PICKENS — Alex Saitta is running for re-election for the Pickens seat on the Pickens County School Board.

He and his wife, Carmen, have two daughters. Scarlett is in ninth grade at Pickens High School, and the other will follow next year — Amber is in eighth grade attending the Youth Leadership Academy charter school.

In 2010, when Saitta became the chairman of the board, the graduation rate was 71.2 percent. The board set a goal of 80 percent, and over the next few years it beefed up remedial reading, lowered class sizes, expanded the career center and hired graduation coaches. The graduation rate is now nearly 83 percent.

Alex Saitta BW“I know what it is like to be a parent of children in school,” Saitta said. “When our girls graduate Pickens High, I hope both will be part of even larger graduating classes.”

Saitta strongly opposed the closing of any schools and voted against closing Holly Springs and A.R. Lewis elementaries.
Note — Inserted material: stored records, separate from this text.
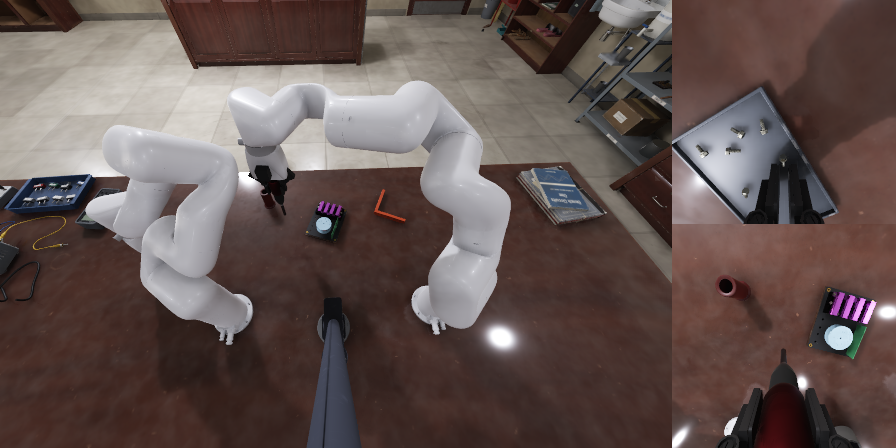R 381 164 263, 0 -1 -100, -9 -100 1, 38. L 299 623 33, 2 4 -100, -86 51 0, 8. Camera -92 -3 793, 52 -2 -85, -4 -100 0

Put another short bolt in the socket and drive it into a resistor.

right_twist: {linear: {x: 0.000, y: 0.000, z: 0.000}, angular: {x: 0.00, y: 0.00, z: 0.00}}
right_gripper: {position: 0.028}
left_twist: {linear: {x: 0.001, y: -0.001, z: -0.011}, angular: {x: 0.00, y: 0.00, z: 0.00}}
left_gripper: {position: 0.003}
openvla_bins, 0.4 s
“Taxpayers just spent $6 million to renovate the schools, and we’ll be paying off that loan until 2032,” Saitta said. “I voted against closing the schools. No one would spend their own money that way, and it shows how some decisions lack simple common sense.”

A former financial analyst, Saitta now prepares tax returns and manages rental properties. He has become the financial conscience of the board fighting waste, protecting classroom funding and advocating smaller class sizes.

“I proposed and voted to add many classroom teaching positions in the 2011 to 2013 school years, and have never voted to eliminate even one,” Saitta said. “Since then, the new board has fallen back into the bad habit of eliminating teaching positions — 65 the past three years, and I voted against all of that.”

In the wake of closing schools, eliminating teaching positions and having blocked attempts to bring Christian prayer back to school board meetings, Saitta sees himself as a watchdog on the board, looking out for the public’s interest.

“The question all voters need to ask themselves is this: Do you trust the school board to do the right thing when you’re not looking?” he said. “The public needs a trustee who is their eyes and ears, does his research, and has the courage to speak up when the board is ignoring the wishes of the people.”